Unfortunately I am really bad at this type of low level stuff. :-( If you suspect a leak in the C accelerator, you can disable it and see if the leak goes away. (Or at least becomes less severe.)

gvanrossum avatar Nov 18 '23 20:11 gvanrossum

OTOH if the problem is in the SSL code, we need a different kind of expert.

gvanrossum avatar Nov 18 '23 20:11 gvanrossum

Finally please figure out if this is in uvloop or not. If it’s tied to uvloop this is the wrong tracker.

gvanrossum avatar Nov 18 '23 20:11 gvanrossum

Unfortunately, this bug was reproduced only in our production, and we weren't able to cause it in other environments.

It's already mitigated, as the root cause was in poor stability of connections.

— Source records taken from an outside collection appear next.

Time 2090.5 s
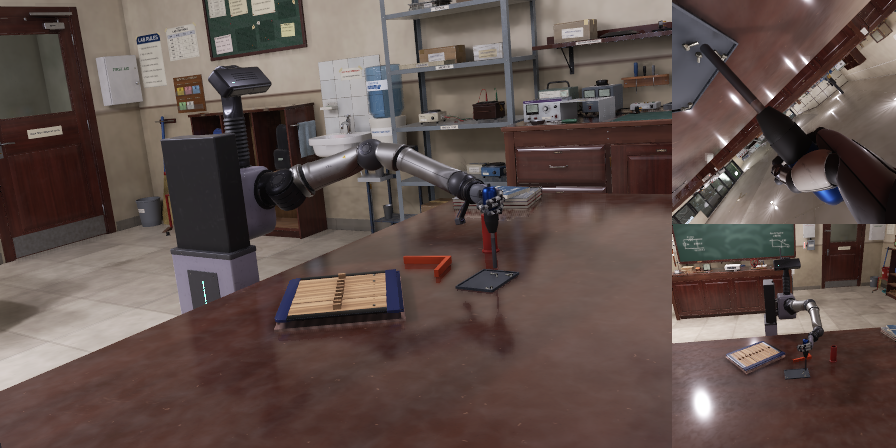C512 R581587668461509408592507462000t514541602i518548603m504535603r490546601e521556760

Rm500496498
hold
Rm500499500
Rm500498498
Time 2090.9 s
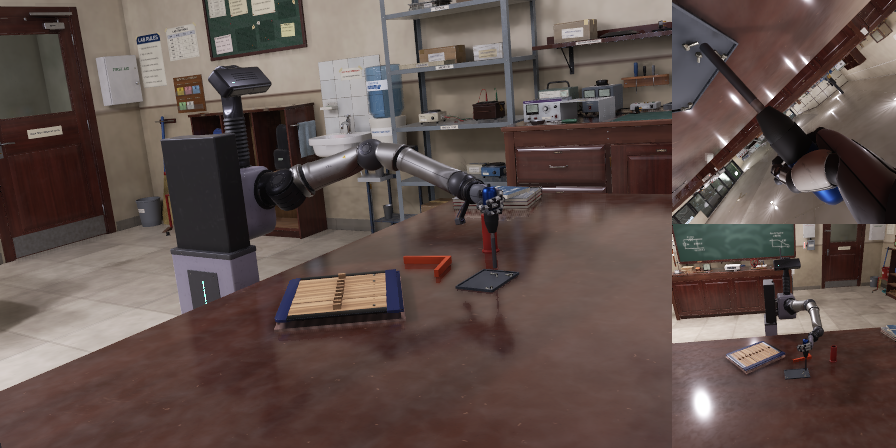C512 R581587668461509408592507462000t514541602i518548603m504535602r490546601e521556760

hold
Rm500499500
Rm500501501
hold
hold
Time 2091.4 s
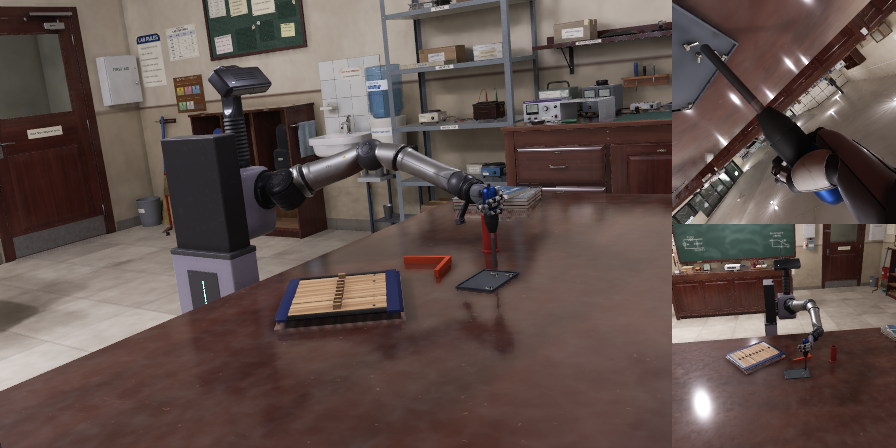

I don't think I would be able to reproduce it again in production without uvloop, because it caused a lot of harm for our system.

But ready to assist and provide more details, if anyone wants to ask me some clarifying questions about it.

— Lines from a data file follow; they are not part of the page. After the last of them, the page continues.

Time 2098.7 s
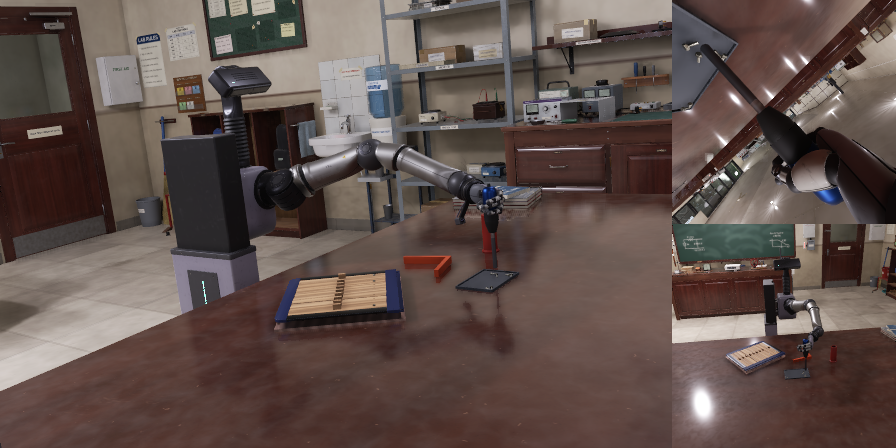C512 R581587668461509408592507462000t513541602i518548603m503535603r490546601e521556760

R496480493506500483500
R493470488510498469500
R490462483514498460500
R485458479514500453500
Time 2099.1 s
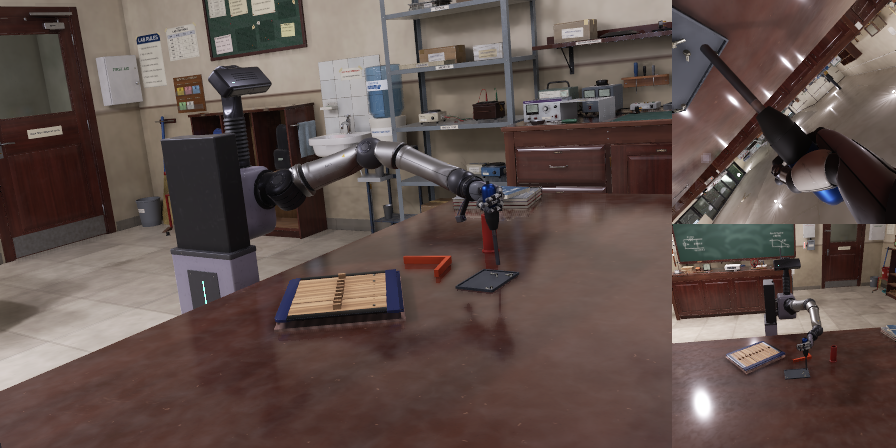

Also, there are several related tickets, and I'm not sure if they are all about uvloop:

  1. https://github.com/python/cpython/issues/106684 - very similar cpython issue, already closed though.
  2. https://github.com/aio-libs/aiohttp/issues/7252 - also, an already closed, but recent aiohttp issue, they were able to mitigate it somehow, but not sure if it was the same bug.

selevit avatar Nov 19 '23 07:11 selevit

I actually was able to reproduce this leak isolated several days ago, but it leaked for only ~5 megabytes in several hours. I adopted a repro script from this comment to the aiohttp bug mentioned above to be ready for run, and ran it for about 4 hours.

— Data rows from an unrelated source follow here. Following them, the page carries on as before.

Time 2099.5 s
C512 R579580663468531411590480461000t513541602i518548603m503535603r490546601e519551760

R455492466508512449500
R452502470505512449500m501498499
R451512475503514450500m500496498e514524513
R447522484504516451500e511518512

The initial memory consumption (RSS) had initially stabilised on 258120 bytes, but after several hours increased to ~264000. Hope it's the same bug.

#!/usr/bin/env python3
import aiohttp
import tracemalloc
import ssl
import asyncio

def init():
    timeout = aiohttp.ClientTimeout(connect=5, sock_read=5)
    ssl_ctx = ssl._create_unverified_context()
    conn = aiohttp.TCPConnector(ssl=ssl_ctx, enable_cleanup_closed=True)
    session = aiohttp.ClientSession(connector=conn, timeout=timeout, cookie_jar=aiohttp.CookieJar(unsafe=True))
    return session

async def fetch(client):
    try:
        async with client.request('GET', url=f'https://api.pro.coinbase.com/products/BTC-USD/ticker') as r:
            msg = await r.text()
            print(msg)
    except asyncio.CancelledError:
        raise
    except Exception as err:
        print("error", err)
        pass

async def main(): 
    requests = 600
    clients = [init() for _ in range(requests)]
    tracemalloc.start()
    try:
        while True:
            await asyncio.gather(*[fetch(client) for client in clients])
            await asyncio.sleep(5)
    except asyncio.CancelledError:
        pass  # end and clean things up
    finally:
        memory_used = tracemalloc.get_traced_memory()
        snapshot = tracemalloc.take_snapshot()
        stats = snapshot.statistics('lineno')
        for stat in stats[:10]:
            print(stat)
        try:
            await asyncio.gather(*[client.close() for client in clients.values()])
        except:
            pass

asyncio.run(main())

selevit avatar Nov 19 '23 07:11 selevit

Could you find a reproducer without aiohttp?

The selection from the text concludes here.